Basically, children need the experience of feeling these emotions and practice tolerating them to develop self-control and emotional intelligence.
Increasing your child’s emotional intelligence
Because emotional intelligence appears to be such a strong predictor of success, researchers have looked at how caregivers can encourage its development. Specifically, John Gottman observed how parents respond to their children’s emotions in an effort to understand how emotional intelligence develops. He found that parents respond to children’s emotions one of four possible ways:
Dismissing parents see children’s emotions as unimportant and attempt to eliminate them quickly, often through the use of distraction.
Disapproving parents see negative emotions as something to be squashed, usually through punishment.

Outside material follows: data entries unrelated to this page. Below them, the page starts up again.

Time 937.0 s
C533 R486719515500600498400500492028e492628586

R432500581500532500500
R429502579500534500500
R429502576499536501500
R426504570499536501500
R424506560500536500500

Laissez-faire parents accept all emotions from child, but fail to help the child solve problems or put limits on appropriate behaviors.
Emotion coaching parents value negative emotions, are not impatient with a child’s expression of them, and use emotional experience as an opportunity for bonding by offering guidance through labeling emotions and problem-solving the issue at hand.

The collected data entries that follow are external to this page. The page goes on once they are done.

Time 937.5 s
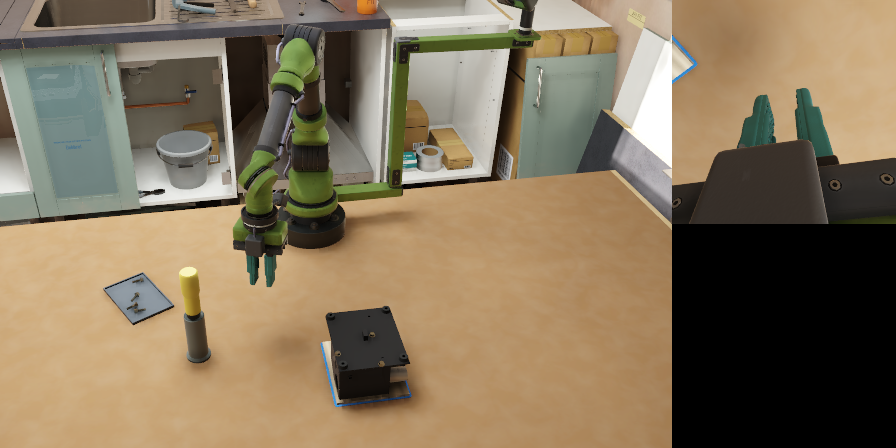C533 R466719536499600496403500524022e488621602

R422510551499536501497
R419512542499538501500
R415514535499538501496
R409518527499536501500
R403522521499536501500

Gottman’s research shows children of parents who emotion coach are physically healthier, do better in school, and get along better with friends. Emotion coaching parents followed five basic steps to help their children with emotions. Sometimes this can take a great deal of time. Gottman found that emotion coaching parents only followed all five steps 20-25 percent of the time, suggesting there is no need for guilt as no parent can complete this process all the time. The five steps are:
Step 1: Be aware of your child’s emotions.

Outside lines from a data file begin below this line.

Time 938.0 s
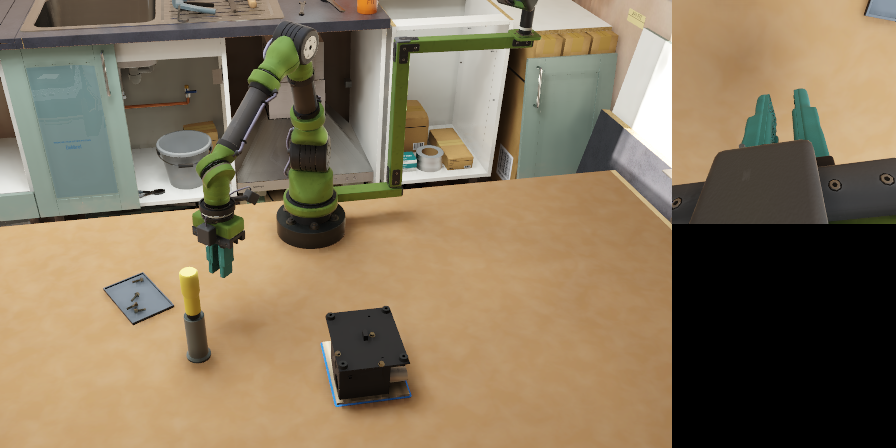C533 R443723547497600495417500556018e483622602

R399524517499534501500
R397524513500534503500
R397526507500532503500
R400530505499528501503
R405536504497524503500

Parents who emotion coach are aware of their own feelings and sensitive to the emotions present in their children. They do not require their child to amp up their emotional expression for the feelings to be acknowledged.
Step 2: See emotions as an opportunity for connection and teaching.
Children’s emotions are not an inconvenience or a challenge. They are an opportunity to connect with your child and coach them through a challenging feeling.
Step 3: Listen and validate the feelings.
Give your child your full attention while you listen to their emotional expression. Reflect back what you hear, thus telling your child you understand what they’re seeing and experiencing.
Step 4: Label their emotions.
After you have fully listened, help your child develop an awareness of and vocabulary for their emotional expression.
Step 5: Help your child problem-solve with limits.
All emotions are acceptable but all behaviors are not
. Help your child cope with his or her emotions by developing problem-solving skills. Limit the expression to appropriate behaviors. This involves helping your child set goals and generating solutions to reach those goals.
Sometimes the steps of emotion coaching may go relatively quickly. Other times, these steps may take a great deal of time. Patience will be key. If the problem is big, all five steps don’t have to be completed in one interaction.
Nurture yourself the way you would your child
In this time when emotions are running high, nurture yourself the way you would your child. Allow yourself to first feel the feelings, as all feelings serve a purpose. If you’re feeling sadness, you may need some time for reflection. If you’re feeling anger, you may want to involve yourself in ways to protect your rights and interests in the future.
Walking through the steps of emotion coaching for yourself, when you’re ready to do so, is a first step in allowing yourself to be an emotionally intelligent being who is successfully meets your goals. After you have an understanding of your own feelings and goals, you can begin the process of emotion-coaching for your child.